KABUL, Sept. 11 (Xinhua) -- For 12 years, Shah Agha, 42, drove trucks for a U.S. company transporting supplies for U.S. forces.
Life as a trucker was an endless road of pain and suffering. He was under constant fear of violence, both from Afghan militias attacking coalition convoys and for his service as a driver for occupying forces.
"As a driver for U.S. forces and to forget my daily fears on the roads and highways, I used to smoke heroin," Agha said. "There were constant problems. I had to use something to forget my suffering."
Heroin is a big problem in Afghanistan. According to locals, farmers eagerly restarted poppy cultivation and processing heroin right under the noses of an informal alliance of foreign forces and regional warlords.

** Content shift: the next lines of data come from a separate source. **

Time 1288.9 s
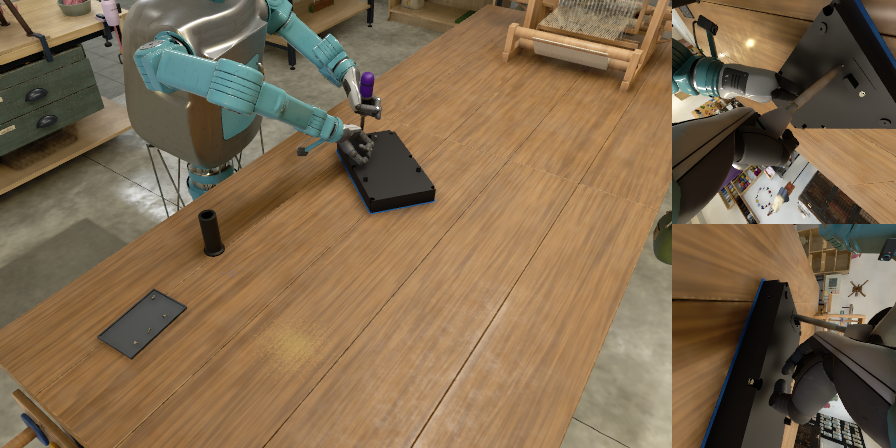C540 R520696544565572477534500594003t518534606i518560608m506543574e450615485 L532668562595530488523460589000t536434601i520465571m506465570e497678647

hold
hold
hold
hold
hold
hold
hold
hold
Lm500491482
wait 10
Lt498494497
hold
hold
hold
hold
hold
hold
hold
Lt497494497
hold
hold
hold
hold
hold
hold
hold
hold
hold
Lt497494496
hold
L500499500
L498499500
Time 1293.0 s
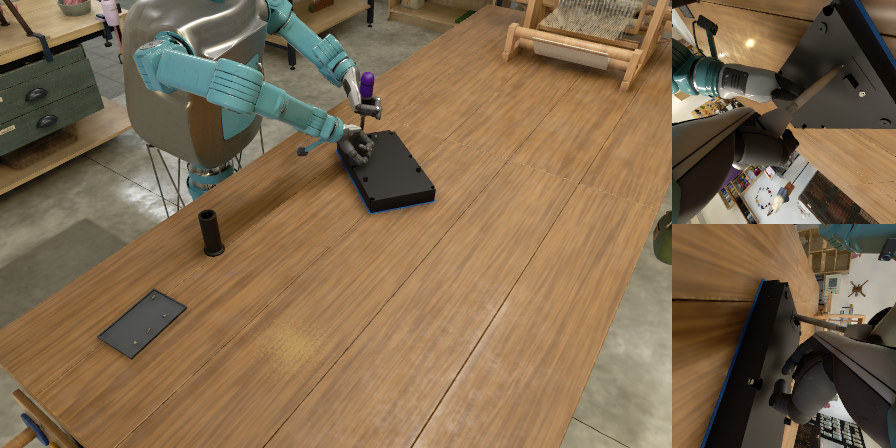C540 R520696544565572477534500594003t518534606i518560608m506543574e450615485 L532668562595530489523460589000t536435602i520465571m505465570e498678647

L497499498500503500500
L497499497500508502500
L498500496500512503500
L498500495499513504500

That cooperation explains how the country could become a narco-state during the presence of some 150,000-strong U.S.-led international forces. The number of drug addicts has also increased, only adding to the suffering of the poverty-stricken Afghans.

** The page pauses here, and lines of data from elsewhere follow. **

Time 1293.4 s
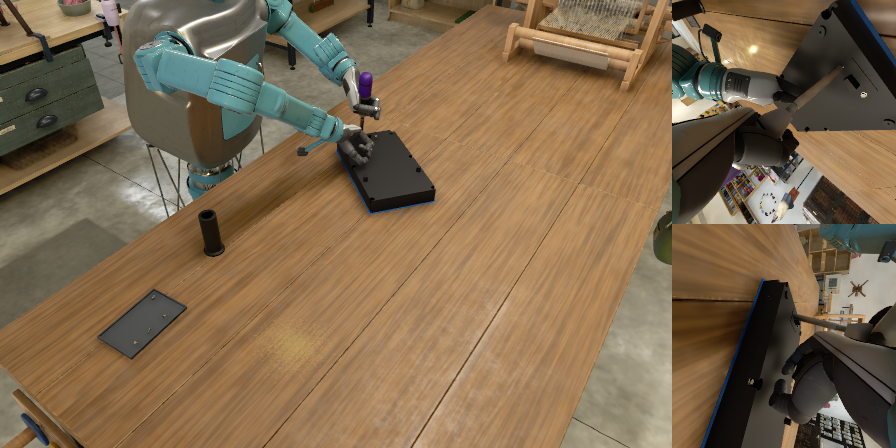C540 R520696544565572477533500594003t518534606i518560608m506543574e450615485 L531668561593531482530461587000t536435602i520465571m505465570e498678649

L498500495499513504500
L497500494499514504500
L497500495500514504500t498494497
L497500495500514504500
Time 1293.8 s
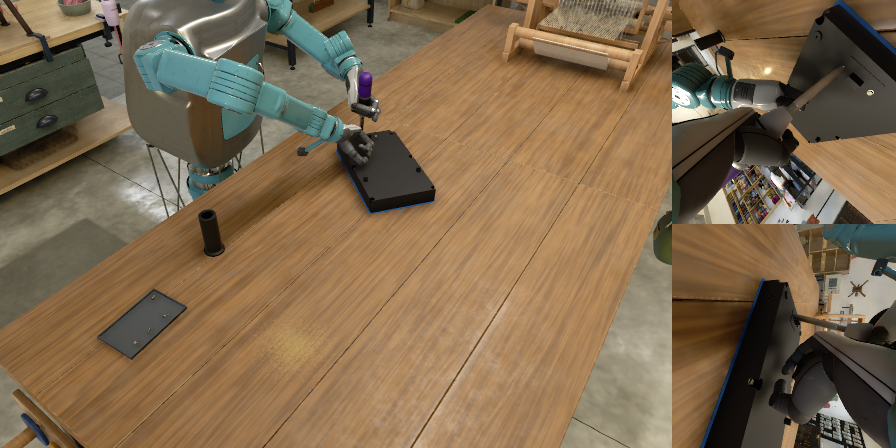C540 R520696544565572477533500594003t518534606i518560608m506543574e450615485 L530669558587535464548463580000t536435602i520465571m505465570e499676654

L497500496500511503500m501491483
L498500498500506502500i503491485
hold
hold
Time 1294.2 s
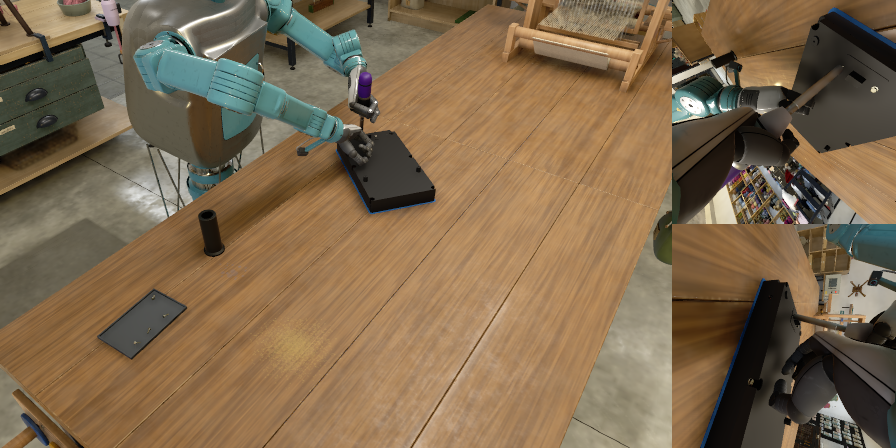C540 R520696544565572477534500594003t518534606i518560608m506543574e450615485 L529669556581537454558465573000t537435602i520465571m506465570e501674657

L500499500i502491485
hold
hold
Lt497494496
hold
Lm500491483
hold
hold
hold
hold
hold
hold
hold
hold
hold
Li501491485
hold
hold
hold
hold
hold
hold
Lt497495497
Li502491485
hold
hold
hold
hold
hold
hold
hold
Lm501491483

Nineteen-year-old Abu Bakr became addicted by using tablet K, a Western-made drug common among Afghan youth.
In 2015, there were about 3.5 million addicts in Afghanistan, according to Mohammad Dawod Jaihon, head of Jangalak Hospital, "This year, we have provided treatment to some 1,700 addicts and discharged them from the hospital."
Najibullah Jami, a Kabul university professor and political analyst, said that "the most tangible gift of 20 years of U.S. military presence in Afghanistan is nothing more than poverty, millions of addicts and isolation of the country."